I l n'est pas évident de situer les moments où
l'on change de rapport à une question ; d'après moi j'ai modifié le mien aux « handicapés »
vers 1985. Avant cela je ne me la posais pas positivement, comme n'importe quel « valide »
(c'est le nom ironique que « les handicapés » donnent à ceux qui ne le sont supposément
pas) j'acceptais le concept même si, comme toute personne « moralement correcte » je disais
des bêtises du genre « ce sont des personnes comme les autres ». Vers cette époque j'ai
évolué : d'une part j'ai abandonné le concept de handicapé, de l'autre je fis le constat
que non, vraiment non, les personnes « handicapées » ne sont pas comme les autres.
L'idée est : le handicap existe mais non pas le handicapé.
Pour un tout autre sujet je constatais cette pulsion ancienne et profonde des humains
à faire des catégories, classer les êtres et les choses en groupes très généraux et plus
ou moins consistants. Voyez la catégorie « bipèdes » qui englobe les autruches, les
kangourous et les humains : une catégorie de ce genre est d'une assez faible consistance.
Parmi les humains, la catégorie « handicapés » est d'une aussi faible consistance, qui
regroupe les débiles mentaux, les malades mentaux chroniques, les personnes ayant des
problèmes locomoteurs accidentels, dus à une maladie ou congénitaux, des maladies
neuro-dégénératives génétiques ou acquises ; ça concerne des personnes ayant des troubles
légers, modérés, conséquents, lourds ; ça s'applique à des dysfonctionnements portant sur
une fonction vitale, sur plusieurs ou sur toutes ; etc. Sont aussi considérés « handicapés »

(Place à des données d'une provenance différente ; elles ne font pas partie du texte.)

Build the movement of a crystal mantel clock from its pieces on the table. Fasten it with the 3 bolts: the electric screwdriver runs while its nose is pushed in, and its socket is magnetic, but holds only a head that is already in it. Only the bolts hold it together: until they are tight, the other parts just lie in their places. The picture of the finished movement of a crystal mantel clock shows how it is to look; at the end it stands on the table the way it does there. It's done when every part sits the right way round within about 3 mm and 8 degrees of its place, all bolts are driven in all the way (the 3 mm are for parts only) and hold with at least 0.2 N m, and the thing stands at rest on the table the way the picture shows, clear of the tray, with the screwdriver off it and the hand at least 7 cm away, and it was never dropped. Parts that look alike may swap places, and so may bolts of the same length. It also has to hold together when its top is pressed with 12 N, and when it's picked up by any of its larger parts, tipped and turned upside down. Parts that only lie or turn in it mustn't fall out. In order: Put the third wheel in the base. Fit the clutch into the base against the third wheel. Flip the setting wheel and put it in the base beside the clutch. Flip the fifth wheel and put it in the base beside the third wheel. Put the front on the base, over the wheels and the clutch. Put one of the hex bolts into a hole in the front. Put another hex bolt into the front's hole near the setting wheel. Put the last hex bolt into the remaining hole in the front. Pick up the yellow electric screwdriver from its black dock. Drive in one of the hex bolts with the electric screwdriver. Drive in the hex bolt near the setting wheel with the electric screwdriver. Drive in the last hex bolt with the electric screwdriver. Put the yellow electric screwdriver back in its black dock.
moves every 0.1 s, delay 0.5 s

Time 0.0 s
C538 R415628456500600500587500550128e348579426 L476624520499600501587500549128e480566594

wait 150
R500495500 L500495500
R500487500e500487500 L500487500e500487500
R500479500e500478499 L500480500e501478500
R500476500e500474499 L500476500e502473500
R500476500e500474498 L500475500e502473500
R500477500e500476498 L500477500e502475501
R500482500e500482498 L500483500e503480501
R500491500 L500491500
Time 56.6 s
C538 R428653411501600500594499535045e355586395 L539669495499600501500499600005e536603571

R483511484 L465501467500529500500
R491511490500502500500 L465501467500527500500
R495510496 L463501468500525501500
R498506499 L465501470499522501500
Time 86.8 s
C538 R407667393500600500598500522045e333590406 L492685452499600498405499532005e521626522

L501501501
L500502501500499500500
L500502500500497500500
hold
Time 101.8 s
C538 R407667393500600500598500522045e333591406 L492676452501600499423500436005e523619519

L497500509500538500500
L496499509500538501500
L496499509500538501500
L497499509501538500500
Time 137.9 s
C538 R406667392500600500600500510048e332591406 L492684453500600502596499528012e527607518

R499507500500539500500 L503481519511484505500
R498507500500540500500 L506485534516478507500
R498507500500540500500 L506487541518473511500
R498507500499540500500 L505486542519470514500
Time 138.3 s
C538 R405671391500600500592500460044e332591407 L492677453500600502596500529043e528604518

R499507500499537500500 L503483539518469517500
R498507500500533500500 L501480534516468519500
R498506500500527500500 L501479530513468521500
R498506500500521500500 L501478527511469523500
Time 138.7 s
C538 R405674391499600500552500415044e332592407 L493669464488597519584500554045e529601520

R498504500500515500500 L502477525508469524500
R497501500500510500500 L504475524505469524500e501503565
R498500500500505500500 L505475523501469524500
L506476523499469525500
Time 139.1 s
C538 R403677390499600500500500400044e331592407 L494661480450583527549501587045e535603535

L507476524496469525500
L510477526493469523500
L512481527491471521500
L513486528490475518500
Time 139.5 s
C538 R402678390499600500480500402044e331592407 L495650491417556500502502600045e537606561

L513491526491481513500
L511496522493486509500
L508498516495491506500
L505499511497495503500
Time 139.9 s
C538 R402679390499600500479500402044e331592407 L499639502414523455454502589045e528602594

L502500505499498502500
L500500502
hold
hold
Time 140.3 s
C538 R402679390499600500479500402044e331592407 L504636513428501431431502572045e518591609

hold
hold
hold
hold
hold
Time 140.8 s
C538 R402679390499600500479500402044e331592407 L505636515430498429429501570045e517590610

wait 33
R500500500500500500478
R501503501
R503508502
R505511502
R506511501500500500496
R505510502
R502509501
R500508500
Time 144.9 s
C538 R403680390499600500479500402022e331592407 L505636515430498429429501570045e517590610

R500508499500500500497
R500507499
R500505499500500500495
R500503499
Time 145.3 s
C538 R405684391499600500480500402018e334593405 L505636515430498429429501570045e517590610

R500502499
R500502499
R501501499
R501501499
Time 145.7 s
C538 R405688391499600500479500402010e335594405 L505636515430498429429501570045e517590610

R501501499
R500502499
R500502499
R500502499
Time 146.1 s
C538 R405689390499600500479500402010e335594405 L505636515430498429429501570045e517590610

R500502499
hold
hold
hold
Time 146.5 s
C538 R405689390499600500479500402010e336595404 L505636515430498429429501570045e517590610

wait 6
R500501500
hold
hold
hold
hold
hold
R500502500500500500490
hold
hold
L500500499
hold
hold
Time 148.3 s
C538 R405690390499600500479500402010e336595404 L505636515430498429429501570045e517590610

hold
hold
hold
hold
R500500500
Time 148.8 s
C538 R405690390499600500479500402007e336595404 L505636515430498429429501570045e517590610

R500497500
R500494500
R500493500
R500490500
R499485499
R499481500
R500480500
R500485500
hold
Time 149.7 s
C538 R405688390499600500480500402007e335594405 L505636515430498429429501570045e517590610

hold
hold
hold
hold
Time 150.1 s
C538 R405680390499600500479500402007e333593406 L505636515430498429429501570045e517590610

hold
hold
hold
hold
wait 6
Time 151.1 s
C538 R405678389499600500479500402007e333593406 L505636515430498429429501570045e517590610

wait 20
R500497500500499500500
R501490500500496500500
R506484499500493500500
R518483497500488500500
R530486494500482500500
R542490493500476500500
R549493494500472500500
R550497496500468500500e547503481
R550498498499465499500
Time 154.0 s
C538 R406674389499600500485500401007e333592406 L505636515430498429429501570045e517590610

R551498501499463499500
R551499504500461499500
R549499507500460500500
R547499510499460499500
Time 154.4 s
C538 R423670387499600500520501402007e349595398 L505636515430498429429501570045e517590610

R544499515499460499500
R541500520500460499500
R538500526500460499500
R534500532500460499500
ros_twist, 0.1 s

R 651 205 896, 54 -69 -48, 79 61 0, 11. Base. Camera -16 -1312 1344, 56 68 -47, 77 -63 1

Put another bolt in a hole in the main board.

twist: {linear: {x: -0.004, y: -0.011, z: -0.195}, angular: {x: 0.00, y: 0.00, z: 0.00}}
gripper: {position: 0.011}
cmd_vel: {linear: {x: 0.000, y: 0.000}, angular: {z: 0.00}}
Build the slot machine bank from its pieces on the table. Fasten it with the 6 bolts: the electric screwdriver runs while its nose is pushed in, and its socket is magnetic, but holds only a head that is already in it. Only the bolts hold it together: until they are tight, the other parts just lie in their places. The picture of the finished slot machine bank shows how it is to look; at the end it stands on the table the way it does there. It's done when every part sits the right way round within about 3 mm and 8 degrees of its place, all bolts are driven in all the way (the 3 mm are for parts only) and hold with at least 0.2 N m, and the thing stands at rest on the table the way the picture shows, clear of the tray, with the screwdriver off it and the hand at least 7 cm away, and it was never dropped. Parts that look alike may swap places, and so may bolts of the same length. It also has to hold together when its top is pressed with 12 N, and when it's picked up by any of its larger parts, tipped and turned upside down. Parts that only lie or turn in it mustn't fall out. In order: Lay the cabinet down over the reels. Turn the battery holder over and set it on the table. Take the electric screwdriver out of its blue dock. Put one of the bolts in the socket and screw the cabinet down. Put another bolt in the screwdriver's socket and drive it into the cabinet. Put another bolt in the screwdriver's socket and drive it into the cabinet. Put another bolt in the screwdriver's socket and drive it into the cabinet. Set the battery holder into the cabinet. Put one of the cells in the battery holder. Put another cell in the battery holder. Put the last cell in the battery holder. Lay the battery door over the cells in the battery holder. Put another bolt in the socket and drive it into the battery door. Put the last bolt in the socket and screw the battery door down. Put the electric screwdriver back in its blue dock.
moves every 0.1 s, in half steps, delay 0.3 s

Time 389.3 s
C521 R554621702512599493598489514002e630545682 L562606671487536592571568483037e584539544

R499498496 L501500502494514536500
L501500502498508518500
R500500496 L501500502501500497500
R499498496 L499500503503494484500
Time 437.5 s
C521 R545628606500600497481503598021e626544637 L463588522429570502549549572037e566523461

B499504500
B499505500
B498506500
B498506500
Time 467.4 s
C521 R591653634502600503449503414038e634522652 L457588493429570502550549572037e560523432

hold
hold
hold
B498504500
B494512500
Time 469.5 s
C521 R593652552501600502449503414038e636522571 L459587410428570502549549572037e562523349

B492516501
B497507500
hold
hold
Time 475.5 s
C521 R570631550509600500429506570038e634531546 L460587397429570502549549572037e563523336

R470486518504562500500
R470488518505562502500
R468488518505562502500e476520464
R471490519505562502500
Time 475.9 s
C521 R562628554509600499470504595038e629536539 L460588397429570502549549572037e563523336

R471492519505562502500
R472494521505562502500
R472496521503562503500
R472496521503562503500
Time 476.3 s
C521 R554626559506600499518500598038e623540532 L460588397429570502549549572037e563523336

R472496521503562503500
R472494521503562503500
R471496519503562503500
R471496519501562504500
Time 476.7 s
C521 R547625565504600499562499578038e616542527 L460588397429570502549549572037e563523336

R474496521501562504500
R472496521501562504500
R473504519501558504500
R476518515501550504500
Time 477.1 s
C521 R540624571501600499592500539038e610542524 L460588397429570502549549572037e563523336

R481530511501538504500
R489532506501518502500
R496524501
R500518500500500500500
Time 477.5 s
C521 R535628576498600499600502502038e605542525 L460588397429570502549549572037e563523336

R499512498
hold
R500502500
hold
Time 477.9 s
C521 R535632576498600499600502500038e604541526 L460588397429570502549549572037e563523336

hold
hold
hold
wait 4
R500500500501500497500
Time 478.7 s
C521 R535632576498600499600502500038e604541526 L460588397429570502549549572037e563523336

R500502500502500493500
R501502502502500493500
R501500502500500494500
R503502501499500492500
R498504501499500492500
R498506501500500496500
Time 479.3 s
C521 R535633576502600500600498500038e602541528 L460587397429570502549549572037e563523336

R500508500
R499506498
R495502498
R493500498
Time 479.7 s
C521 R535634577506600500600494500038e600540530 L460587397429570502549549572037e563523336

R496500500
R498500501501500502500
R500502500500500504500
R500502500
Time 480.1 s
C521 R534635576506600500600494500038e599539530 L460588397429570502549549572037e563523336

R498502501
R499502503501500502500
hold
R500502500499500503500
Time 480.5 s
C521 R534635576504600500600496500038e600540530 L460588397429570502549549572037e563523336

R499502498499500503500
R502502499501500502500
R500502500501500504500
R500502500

des gens qui ne le sont pas : les nains. Pardon : je voulais dire « personnes de petite
taille ». Ou doit-on écrire « non grandes » ou « déficientes en altitude » ? Le mot est
donné : nains exceptés (sinon ceux ressortant des autres groupes), les personnes classées
handicapées sont “dysfonctionnelles”, c'est-à-dire qu'elles ne répondent pas aux canons
de la norme physiologique, motrice, psychique ou mentale mais dans une seule direction :
un déficit de fonctions. Je dis ça notamment pour les sportifs de haut niveau qui pour
certains sont aussi loin de la norme, en général avec l'aide d'adjuvants multiplicateurs
de certaines fonctions. Remarquez, il arrive souvent que ces adjuvants induisent à long
terme une dysfonction déficitaire…
Bien sûr, cette tendance à classer les objets du monde n'est pas gênante en soi, elle
est même utile et pour tout dire nécessaire, et correspond à une fonction vitale : mieux
vaut, pour sa préservation, savoir par exemple faire la différence entre un lièvre et un
loup ou entre le haut et le bas. Au-delà de ça, il y a une logique de l'espèce et plus
encore une logique sociale à différencier les membres d'un groupe et à les classer selon
leurs capacités, leur utilité au groupe et l'utilité du groupe envers eux. De ce point de
vue, on peut considérer que pour les organes de régulation de la société un groupe réel
« les handicapés » existe, dont il faut tenir compte pour organiser cette société.